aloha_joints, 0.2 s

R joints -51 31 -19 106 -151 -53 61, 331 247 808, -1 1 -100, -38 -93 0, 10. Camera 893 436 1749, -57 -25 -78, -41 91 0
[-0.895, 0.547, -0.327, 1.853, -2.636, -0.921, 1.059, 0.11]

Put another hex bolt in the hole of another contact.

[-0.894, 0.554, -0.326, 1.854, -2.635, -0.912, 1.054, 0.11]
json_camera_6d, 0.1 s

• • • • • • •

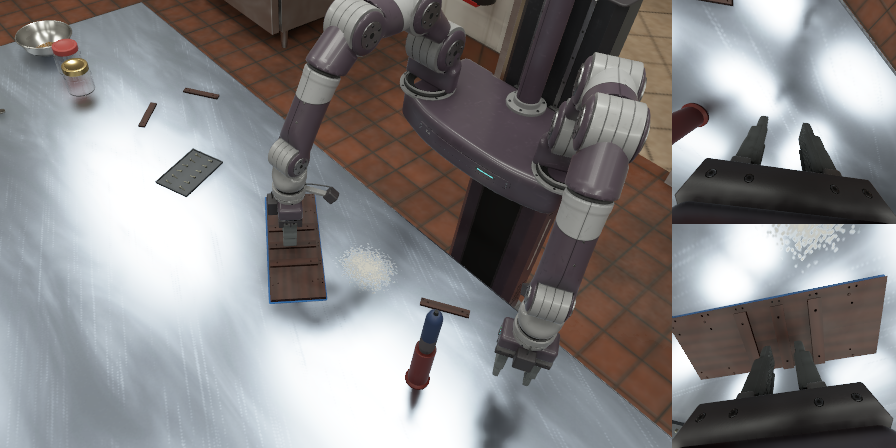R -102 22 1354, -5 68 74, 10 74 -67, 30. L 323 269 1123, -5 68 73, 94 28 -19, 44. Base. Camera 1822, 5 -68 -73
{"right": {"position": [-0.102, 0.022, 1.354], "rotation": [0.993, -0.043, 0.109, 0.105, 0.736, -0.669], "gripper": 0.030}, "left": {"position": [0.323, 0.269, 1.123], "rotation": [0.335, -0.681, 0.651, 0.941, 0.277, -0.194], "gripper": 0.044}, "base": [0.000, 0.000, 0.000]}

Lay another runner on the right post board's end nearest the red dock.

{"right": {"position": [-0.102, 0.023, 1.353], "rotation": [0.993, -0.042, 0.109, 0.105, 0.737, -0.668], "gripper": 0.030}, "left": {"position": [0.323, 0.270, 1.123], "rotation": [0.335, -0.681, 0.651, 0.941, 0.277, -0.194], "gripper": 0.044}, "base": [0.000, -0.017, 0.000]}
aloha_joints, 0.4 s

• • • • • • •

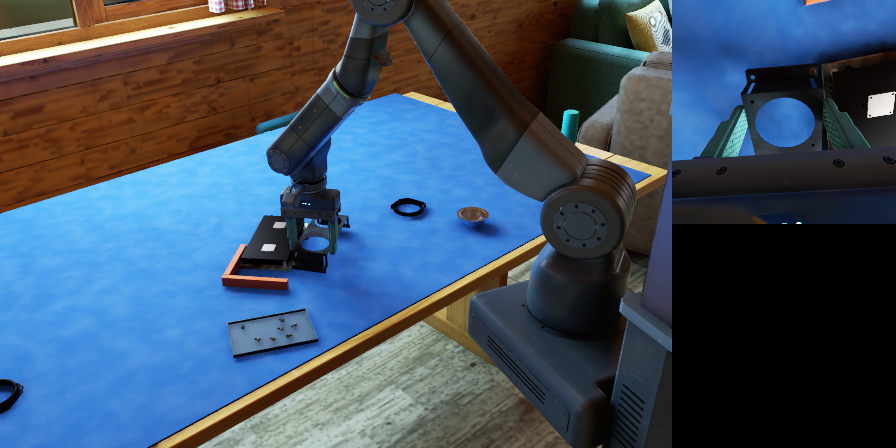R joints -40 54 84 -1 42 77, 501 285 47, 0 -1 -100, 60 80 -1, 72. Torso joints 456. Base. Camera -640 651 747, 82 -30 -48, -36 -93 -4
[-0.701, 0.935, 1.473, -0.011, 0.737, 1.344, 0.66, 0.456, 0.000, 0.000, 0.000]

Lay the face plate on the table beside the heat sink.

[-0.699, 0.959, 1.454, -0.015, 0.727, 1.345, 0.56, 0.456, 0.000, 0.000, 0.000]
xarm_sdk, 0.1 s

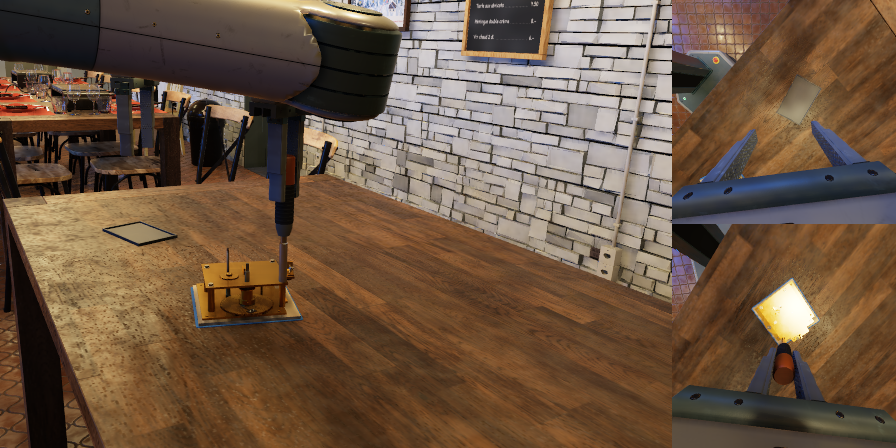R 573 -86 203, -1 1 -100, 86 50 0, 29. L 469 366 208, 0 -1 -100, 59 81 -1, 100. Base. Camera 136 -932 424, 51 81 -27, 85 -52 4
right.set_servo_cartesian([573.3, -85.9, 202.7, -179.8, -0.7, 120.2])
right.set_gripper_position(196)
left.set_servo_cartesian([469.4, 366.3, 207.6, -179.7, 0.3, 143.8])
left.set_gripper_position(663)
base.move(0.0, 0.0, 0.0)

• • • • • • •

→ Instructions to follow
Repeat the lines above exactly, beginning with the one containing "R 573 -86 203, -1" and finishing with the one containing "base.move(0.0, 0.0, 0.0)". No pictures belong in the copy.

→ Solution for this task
R 573 -86 203, -1 1 -100, 86 50 0, 29. L 469 366 208, 0 -1 -100, 59 81 -1, 100. Base. Camera 136 -932 424, 51 81 -27, 85 -52 4
right.set_servo_cartesian([573.3, -85.9, 202.7, -179.8, -0.7, 120.2])
right.set_gripper_position(196)
left.set_servo_cartesian([469.4, 366.3, 207.6, -179.7, 0.3, 143.8])
left.set_gripper_position(663)
base.move(0.0, 0.0, 0.0)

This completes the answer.